By Samantha Garner | May 18, 2019

tech business

When it comes to small business rules, regs and legalities in Canada, it can be confusing to know where to even begin to stay compliant. Thankfully, we’ve helped thousands of Canadian entrepreneurs stay on top of all the paperwork required to run a small business.

Permits and Licenses

As a business owner, it’s important to make sure from day one that you have all of the required licenses in place before opening your doors. Without them, you could be facing some pretty hefty fines. A license signifies that you are permitted to operate in your area, while a permit is a document that shows proof of compliance with certain laws. The permits and licenses that are required for your company will not only vary by industry, but also by city and province. You may require a municipal and provincial license to operate your business. Most businesses need a license of some sort to operate. License fees are required, so be sure to budget for this, especially for signs and company vehicles.

Industry Canada runs an online service called BizPal which helps you find the licenses required for your operation within particular areas of Canada. You may also be required to contact local authorities like Development and Building Approvals, Health Services, Fire Department, Gaming and Liquor Commission, Police Services, and Motor Vehicle Industry.

Business Number (BN)

A business number (BN) is something you’ll need for GST/HST, payroll, corporate income tax, import/export or other (registered charity, excise tax, excise duty, insurance premium tax, or air travellers security charge) business accounts with the Canada Revenue Agency. When registering your business, you will be assigned a business number. This business number will have 15 digits, consisting of two parts: the registration number and the account identifier. Your account identifier may be either RT (GST/HST), RP (Payroll Deductions), RC (Corporate Income Tax), or RM (Import/Export) and will be followed by a 4-digit account reference number. You’ll need your business number when making payments or enquiries related to your account. While the whole thing might sound complicated now, registering for your business number is easy — it can be done by phone, internet, fax or mail.

Rules and Regulations

Some of the most important regulations you’ll need to follow will be the local bylaws that may affect your business operations. Examples include smoking bylaws and alarm system bylaws.
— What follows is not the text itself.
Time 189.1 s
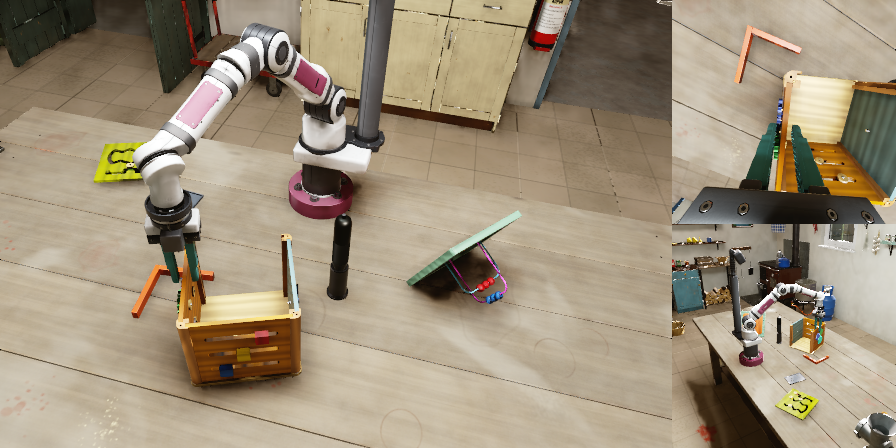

Bylaws may be updated and renewed often, so keep up to date on this information. For details about the regulations of your area, contact your provincial, town or rural municipal office.
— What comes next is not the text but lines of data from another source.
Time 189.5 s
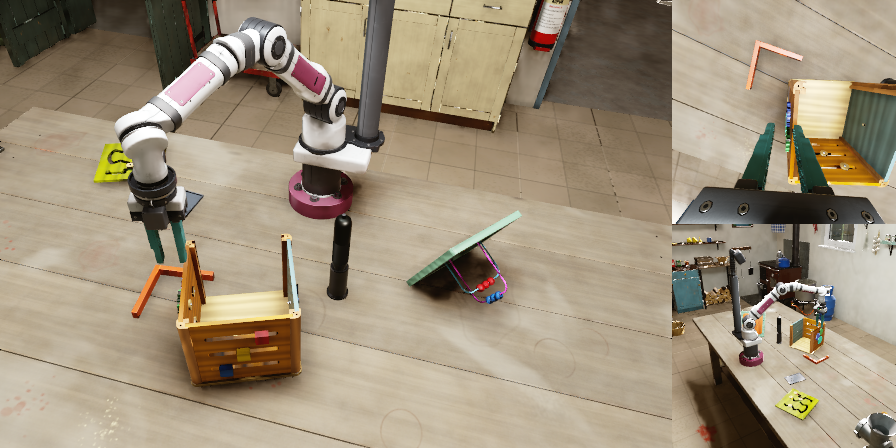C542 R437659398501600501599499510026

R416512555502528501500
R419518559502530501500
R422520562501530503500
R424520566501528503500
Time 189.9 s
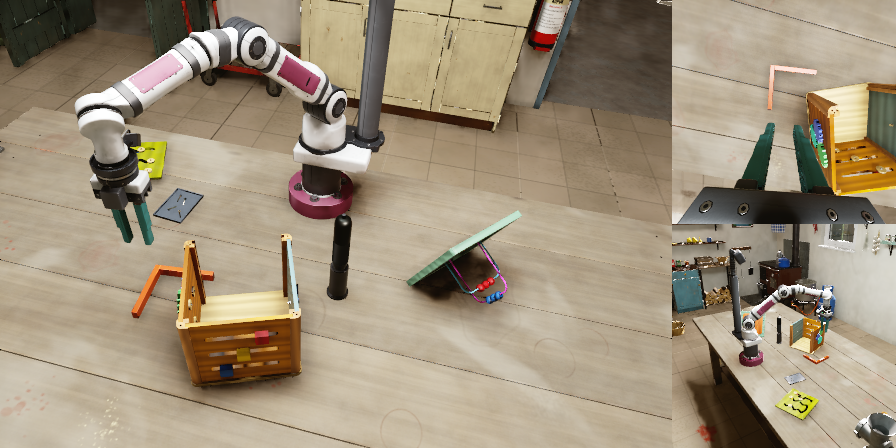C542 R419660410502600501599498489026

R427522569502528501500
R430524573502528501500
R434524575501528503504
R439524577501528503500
Other regulations that must be followed include land use, zoning and building regulations. Be sure that your company complies with zoning and building regulations before committing to any land use or renting. Zoning is actually often a prerequisite to licence applications. Watch for any additional taxes you may have to pay for your business, including a business tax for companies operating in their own facilities. The Government of Canada provides some excellent guides to starting specific types of businesses, including many of the required rules and regulations, on their website.

Product or Service Liability

Product or service liability refers to the extent to which your company is obligated to make compensation to your customers for loss related to personal injury, property damage or other harm caused by the product or service that you offer. Things that you could be liable for include negligent packaging or product design; failure of the product to be safely used for the purpose it was intended for; environmental damage; failure to adequately warn against misuse; or inadequate product or service testing. Service companies can experience liability due to failure to fulfill requirements or inadequate performance. Be sure to speak with a lawyer to develop strategies to protect yourself from potential lawsuits. Insurance policies often include a general liability policy that can help protect your company.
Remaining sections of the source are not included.